Un peu plus d’un mois après les élections régionales du 6 décembre dernier, tout est désormais fin prêt pour que le travail commence véritablement au sein des conseils régionaux. De manière méthodique, les organes, les structures et les ressources humaines nécessaires au bon démarrage de cet ultime échelon de la décentralisation au Cameroun ont été mis en place en l’espace de quelques semaines. Après la prestation de serment des nouveaux présidents, ont suivi les cérémonies de leur installation avec dans la foulée la nomination des receveurs des finances et des secrétaires généraux des régions. Après l’euphorie des élections et les réjouissances qui s’en sont suivies, le travail peut maintenant commencer. Les attentes des populations sont aussi nombreuses qu’urgentes. Et plus que jamais, le maçon sera jugé au pied du mur. Bien entendu, les résultats dépendront de multiples facteurs mais on sait d’ores et déjà que la volonté politique du président Paul Biya est inébranlable. Le Cameroun unitaire et décentralisé constitue l’une des options majeures de son projet de société.

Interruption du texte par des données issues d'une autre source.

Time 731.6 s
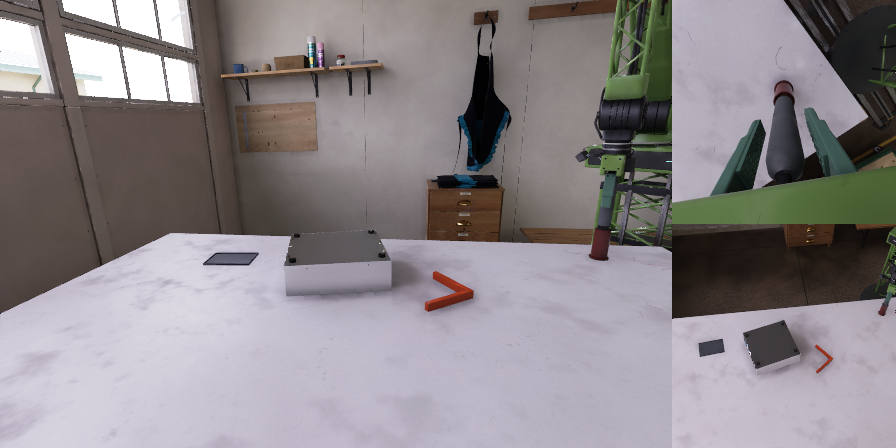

Au moment où les exécutifs des régions entrent dans l’histoire et en fonction pour poser les premiers jalons de leur action, on scrutera avec attention et intérêt leurs rapports de collaboration avec les autorités administratives d’une part et les collaborateurs mis à leur disposition d’autre part. La réalité du terrain montre que les mauvaises habitudes, l’inertie et la routine de la techno-structure administrative sont souvent plus fortes et au-dessus de la volonté politique. Les régions seront-elles à leur tour rattrapées par cette « malédiction » qui frappe l’administration camerounaise et dont les principaux symptômes sont les conflits de compétences, la bureaucratie, les querelles de personnes, les crocs-en-jambe, l’insubordination? On ne le leur souhaite pas compte tenu de tous les espoirs que charrie la mise en place de ce dernier étage de la fusée nommée décentralisation.

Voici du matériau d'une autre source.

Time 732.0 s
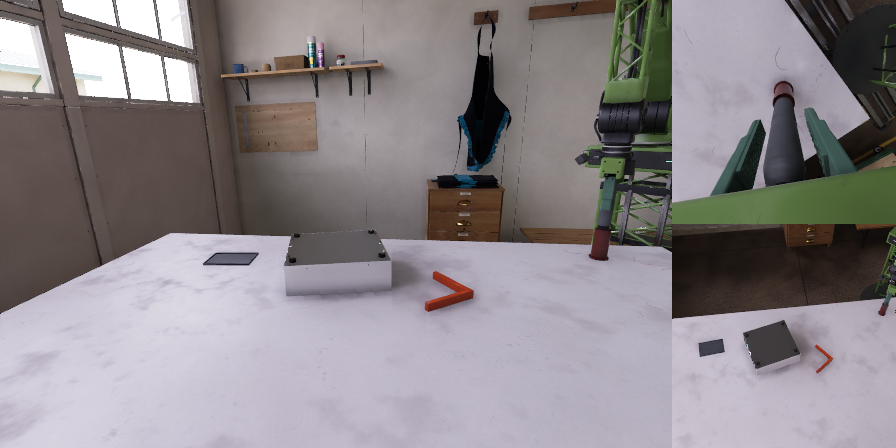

La vigilance sera d’autant plus de mise que quelques jours avant l’installation des nouveaux présidents de régions, le Président de la république a procédé à un mouvement au sein de la préfectorale. Et comme d’habitude, les gouverneurs et les préfets sont descendus sur le terrain pour installer respectivement les préfets et les sous-préfets nommés ou affectés. Comme d’habitude, ces cérémonies d’installation se sont achevées invariablement par la phrase rituelle prononcée par l’officiant du jour comme une injonction, avec une vigueur et une emphase remarquables: « prenez le commandement !!!» Les applaudissements nourris de la foule, le visage grave et les sourires de satisfaction des vedettes du jour constituent le point d’orgue du rituel d’installation. La question que se posent pourtant les observateurs est celle de savoir si la notion même de commandement est encore d’actualité à l’heure de la décentralisation et si les deux concepts sont vraiment compatibles. Le commandement tel qu’il a toujours été pratiqué chez nous depuis l’époque coloniale est synonyme de verticalité, voire de brutalité alors que la décentralisation repose sur l’horizontalité et la participation des populations.

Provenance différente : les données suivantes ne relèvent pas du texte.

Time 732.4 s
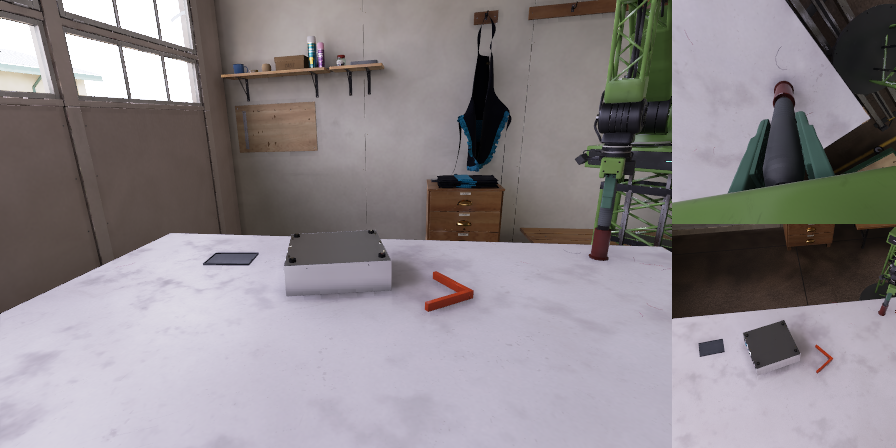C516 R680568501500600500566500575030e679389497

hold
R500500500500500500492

C’est dire que le succès de la décentralisation passe aussi par un changement de paradigme et de mentalité de la part de tous les acteurs impliqués dans le processus qui est d’ailleurs arrivé à son terme avec la mise en place des régions. La nouvelle étape, plus décisive, plus concrète, puisque à l’épreuve des réalités du terrain, exige qu’on se débarrasse des oripeaux du passé pour revêtir des habits neufs aussi bien pour le corps que dans les esprits. Dans cette veine, les « chefs de terre », une appellation vouée à la disparition, et les élus, locaux ou régionaux, doivent tous être, aujourd’hui plus qu’hier, des mandataires du bien commun. À cet égard, ils sont davantage appelés à servir qu’à commander.
Puisque nous sommes encore au mois de janvier et que la saison des vœux et des bonnes résolutions se poursuit, pourquoi, l’administration camerounaise ne prendrait-elle pas la résolution de supprimer les formules du genre « prenez le commandement » ou « vous êtes déclaré installé dans vos fonctions » pour les remplacer par l’expression « prenez le service »? Ce serait un bon signal en direction des populations et pour rappeler à ceux des responsables qui auraient tendance à l’oublier que leur mission première est de servir. On ne peut pas entrer dans la phase ultime de la décentralisation qui suppose dialogue, proximité, courtoisie, tact et respect vis-à-vis des populations avec les réflexes, les méthodes et les formules d’une époque surannée.